Известие потрясло. Я не мог поверить в такое, никак не мог. Каждый день, с утра до вечера, летал я над и под смертью, верной гибелью. За это время по мне, в упор, нередко с расстояния в три десятка метров, было выпущено наверное уже не десятки, не сотни, тысячи снарядов, пуль. Ведь меня в каждом боевом буквально расстреливали с земли и с воздуха. Уж кто-кто, а я-то все это время ходил по краю пропасти и вся моя жизнь — на тонкой паутинке, так что и погибнуть, умереть, по всей логике, должен был я. Извещение о моей гибели в адрес любимой, адрес которой я, предусмотрительно, раздал друзьям, — должна была получить она, вот что меня страшило, вот о чем я иногда думал и пугался не за себя, за нее. Но, чтобы она, работая в госпитале, погибла где-то на дороге, за много километров от фронта, такое как-то даже не приходило в голову. Иногда, видя разгромленные немцами наши тылы, в том числе и санбаты, я пугался за нее. Но ведь это отдельный редкий случай. А тут, такое! И именно ее. Нет, я не мог в это поверить, не мог осознать.

Наконец решился, прочитал ее недописанное.

«Мой дорогой, — писала она, — прочитала твое письмо о том, что тебя опять наградили. Герой ты мой дорогой. Я, конечно, горжусь, рассказываю о тебе, о твоих наградах, не только подругам, всему нашему персоналу, но и раненым. Не могу удержаться, хвастаюсь тобой. Вот он какой, мой любимый. Но в душе страх. Талгатик, милый, я же знаю, все эти награды не даются просто так. Они же за твою жизнь! Нет, милый, не за твою, за нашу! Потому, что твоя жизнь, она и моя, потому, что без тебя я не смогу... Поэтому прошу, береги себя. Наград у тебя много и самые высокие, ты уже Герой и ладно, и хватит. Ты свое сделал, дай проявить себя другим. Я хочу, чтобы ты был живой. Слышишь! Мне не ордена, мне нужен ты. Ты! Я тебя, очень, очень люблю и...»

На этом, на слове «люблю», письмо прерывалось, его оборвала смерть. Злая насмешка над жалким убеждением каких-то там поэтов в том, что любовь побеждает смерть. Нет, смерть, да еще здесь, на войне, она превыше всего, она и только она тут правит бал.

Прочитав письмо, я, наконец, понял, до меня дошло, что Айнагуль, любимой, не стало. Вскочил, заметался по землянке. Рухнул на нары, зарыдал. Бился головой.

Весь день комэск Бегельдинов не занимался ничем, сидел в самом дальнем углу один, опустив голову на ладони. У меня большое горе, наверное неизбывное, вообще-то первое в моей пока еще совсем не длинной жизненной биографии. Я утратил, потерял самого, как мне кажется, самого родного, близкого, а главное, никем не заменимого человека — любимую девушку.
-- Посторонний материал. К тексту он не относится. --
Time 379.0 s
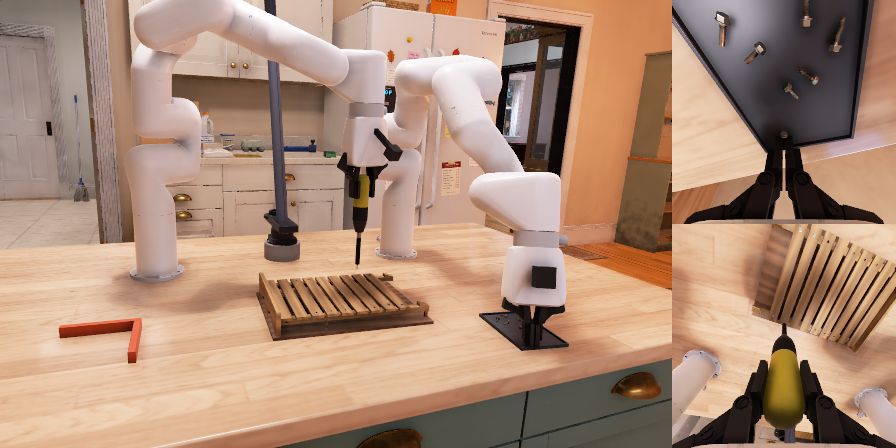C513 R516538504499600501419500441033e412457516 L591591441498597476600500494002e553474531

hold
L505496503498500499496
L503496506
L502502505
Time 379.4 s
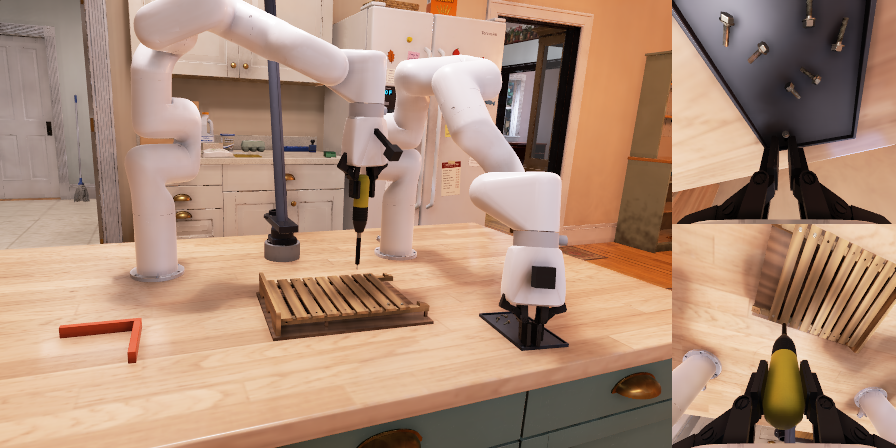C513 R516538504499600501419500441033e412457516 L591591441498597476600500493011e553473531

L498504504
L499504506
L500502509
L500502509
Боль в сердце, которую причинило сообщение о гибели Айнагуль, это страшное сообщение не выходит из головы. Друзья летчики пытаются успокоить меня, отвлечь, но у них ничего не получается. Слишком глубока рана в сердце молодого летчика. Ему же всего двадцать два и это его первая любовь.

Боль и обида от понесенной утраты может найти выход только в полетах, в схватках с врагом, в штурмовках.

Теперь у меня главная цель, она в самом сердце, в голове, во всем существе: рассчитаться, хоть как, хоть чем-то притупить мучительную, терзающую душу боль потери, горячей, пламенной и, как мне кажется, я в этом даже уверен — единственной, неповторимой и на всю жизнь любви. Все так, как и должно быть в двадцать два.